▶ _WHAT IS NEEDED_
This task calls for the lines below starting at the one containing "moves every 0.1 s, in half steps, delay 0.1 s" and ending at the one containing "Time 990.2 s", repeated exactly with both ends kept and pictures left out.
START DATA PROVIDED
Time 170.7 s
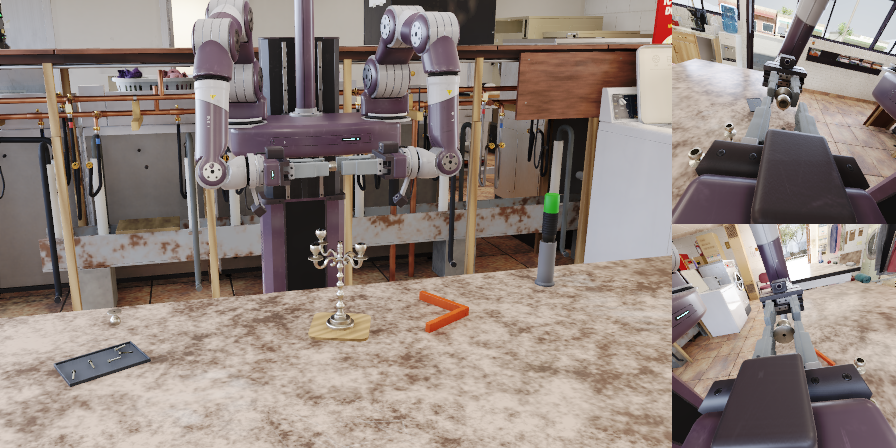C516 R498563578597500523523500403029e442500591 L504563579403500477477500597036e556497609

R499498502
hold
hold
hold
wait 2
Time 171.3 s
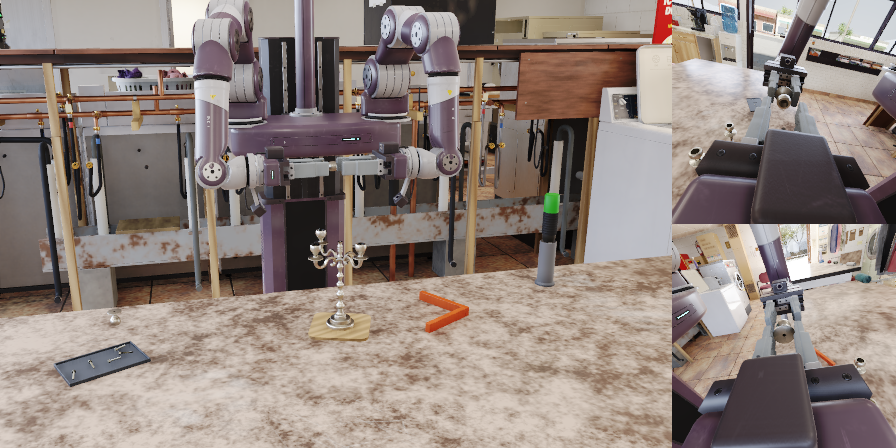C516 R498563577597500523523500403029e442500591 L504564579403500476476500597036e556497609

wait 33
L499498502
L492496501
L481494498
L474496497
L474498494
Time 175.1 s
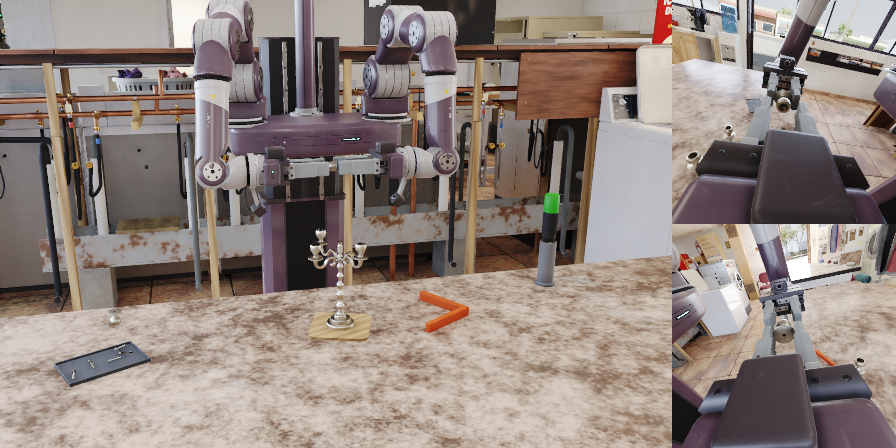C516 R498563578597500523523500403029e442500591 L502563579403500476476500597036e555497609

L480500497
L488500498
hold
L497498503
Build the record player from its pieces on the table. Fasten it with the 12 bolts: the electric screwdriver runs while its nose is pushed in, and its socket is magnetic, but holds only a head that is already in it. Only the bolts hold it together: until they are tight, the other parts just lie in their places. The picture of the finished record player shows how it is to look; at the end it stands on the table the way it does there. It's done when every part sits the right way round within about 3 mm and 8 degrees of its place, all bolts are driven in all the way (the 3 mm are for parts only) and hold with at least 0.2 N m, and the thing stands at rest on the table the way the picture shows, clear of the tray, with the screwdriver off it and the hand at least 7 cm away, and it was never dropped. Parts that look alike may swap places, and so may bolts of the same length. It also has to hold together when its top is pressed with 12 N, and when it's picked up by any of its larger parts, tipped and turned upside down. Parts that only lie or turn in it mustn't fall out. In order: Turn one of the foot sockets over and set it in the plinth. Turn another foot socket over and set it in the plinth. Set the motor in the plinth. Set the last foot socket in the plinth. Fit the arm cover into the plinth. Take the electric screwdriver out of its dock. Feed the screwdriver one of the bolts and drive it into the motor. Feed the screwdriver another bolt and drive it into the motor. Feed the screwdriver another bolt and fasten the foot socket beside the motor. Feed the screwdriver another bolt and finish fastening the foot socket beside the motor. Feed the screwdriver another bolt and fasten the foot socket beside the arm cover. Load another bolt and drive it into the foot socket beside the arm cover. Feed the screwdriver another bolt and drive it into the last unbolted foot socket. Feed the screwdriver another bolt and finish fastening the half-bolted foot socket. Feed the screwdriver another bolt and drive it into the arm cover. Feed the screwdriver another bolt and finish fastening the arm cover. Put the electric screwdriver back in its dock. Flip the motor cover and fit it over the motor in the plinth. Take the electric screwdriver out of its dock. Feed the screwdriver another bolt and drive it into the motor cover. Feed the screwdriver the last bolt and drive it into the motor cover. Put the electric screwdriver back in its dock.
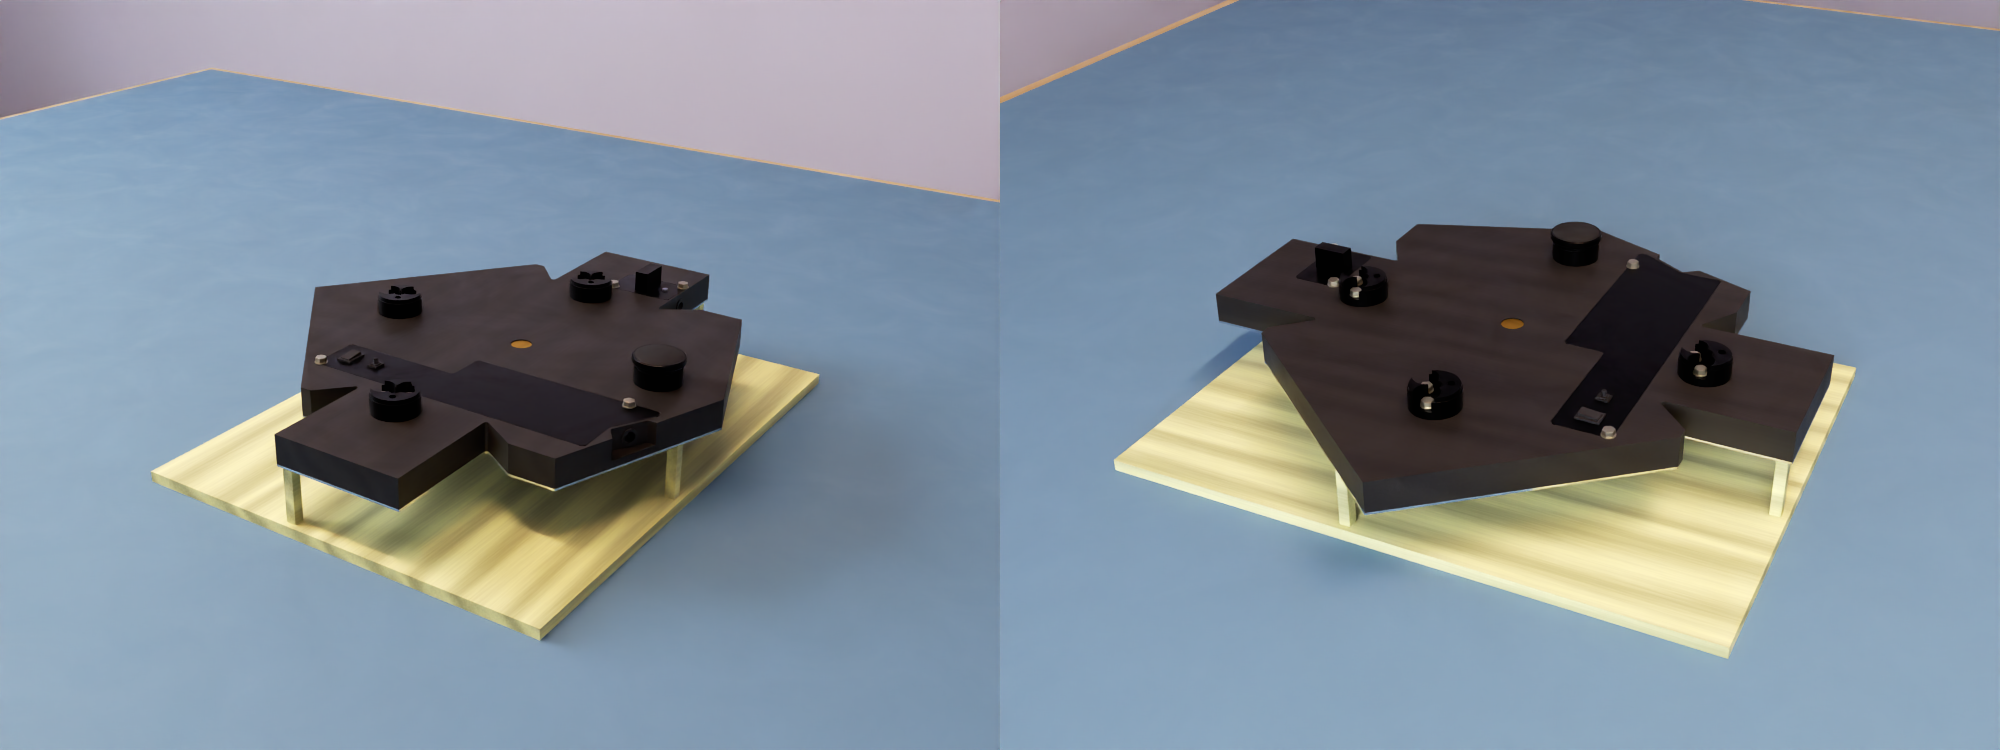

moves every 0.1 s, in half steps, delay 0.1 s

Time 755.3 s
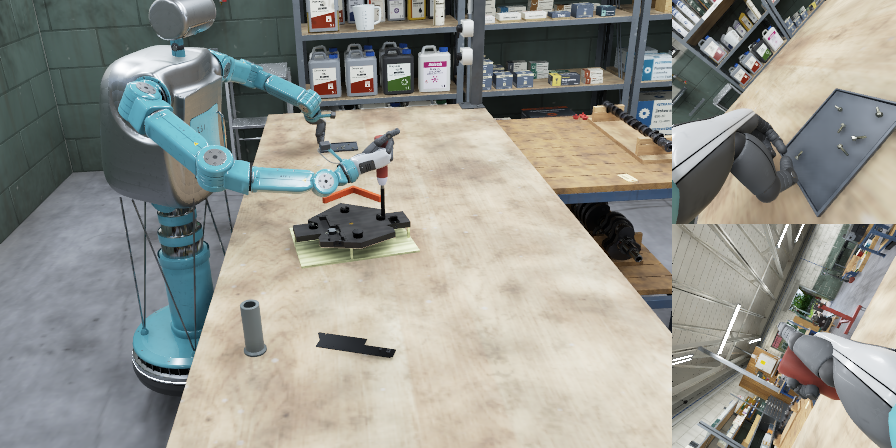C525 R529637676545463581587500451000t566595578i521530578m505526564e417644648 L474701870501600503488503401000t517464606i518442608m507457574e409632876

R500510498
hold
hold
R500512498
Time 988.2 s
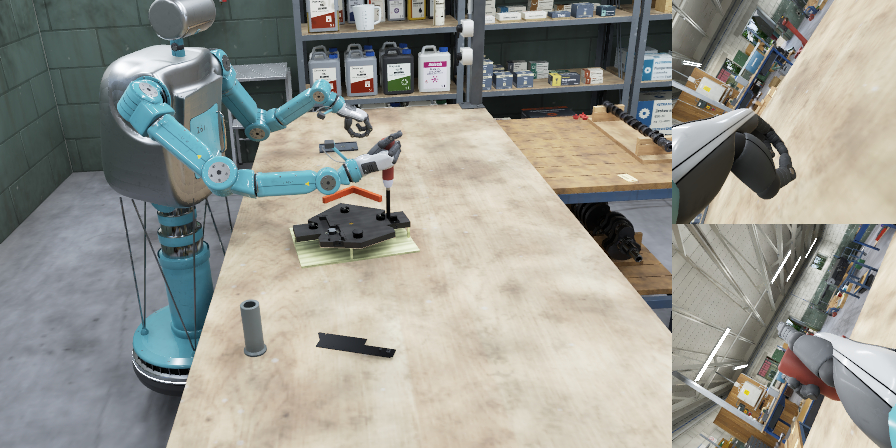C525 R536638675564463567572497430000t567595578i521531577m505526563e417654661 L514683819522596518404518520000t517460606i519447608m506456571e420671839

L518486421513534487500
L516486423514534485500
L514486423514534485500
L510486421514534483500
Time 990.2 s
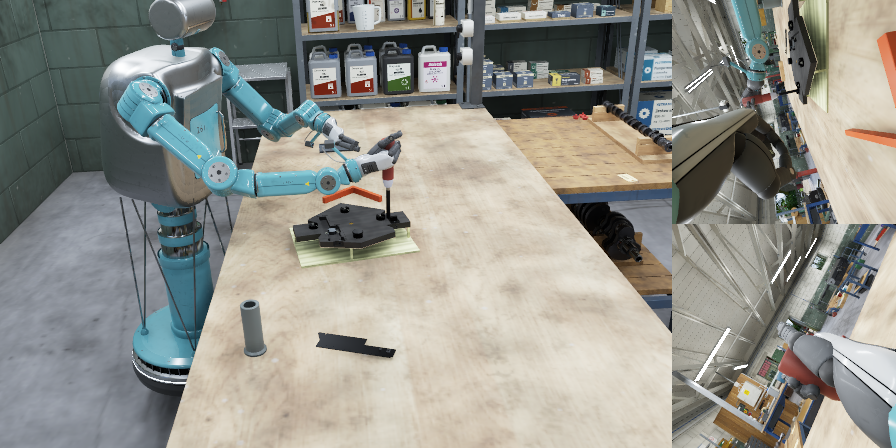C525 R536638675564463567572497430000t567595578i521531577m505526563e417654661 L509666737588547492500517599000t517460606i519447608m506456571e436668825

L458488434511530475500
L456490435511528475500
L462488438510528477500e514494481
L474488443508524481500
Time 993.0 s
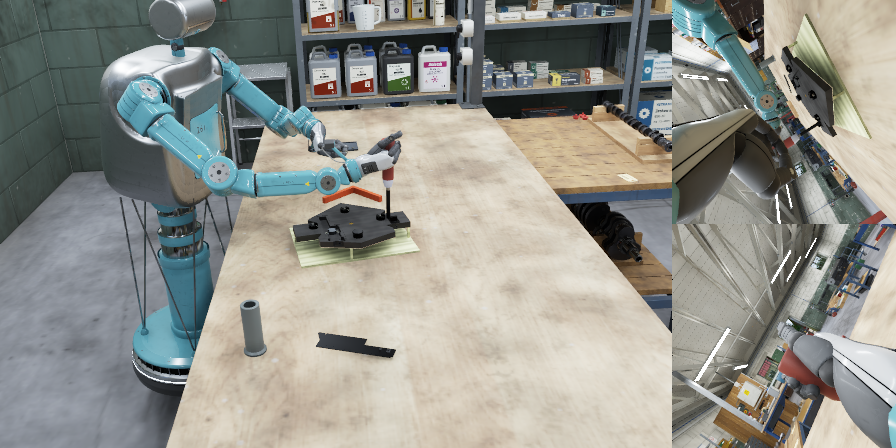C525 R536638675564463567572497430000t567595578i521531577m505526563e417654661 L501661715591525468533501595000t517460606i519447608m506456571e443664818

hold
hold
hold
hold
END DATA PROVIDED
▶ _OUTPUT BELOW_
moves every 0.1 s, in half steps, delay 0.1 s

Time 755.3 s
C525 R529637676545463581587500451000t566595578i521530578m505526564e417644648 L474701870501600503488503401000t517464606i518442608m507457574e409632876

R500510498
hold
hold
R500512498
Time 988.2 s
C525 R536638675564463567572497430000t567595578i521531577m505526563e417654661 L514683819522596518404518520000t517460606i519447608m506456571e420671839

L518486421513534487500
L516486423514534485500
L514486423514534485500
L510486421514534483500
Time 990.2 s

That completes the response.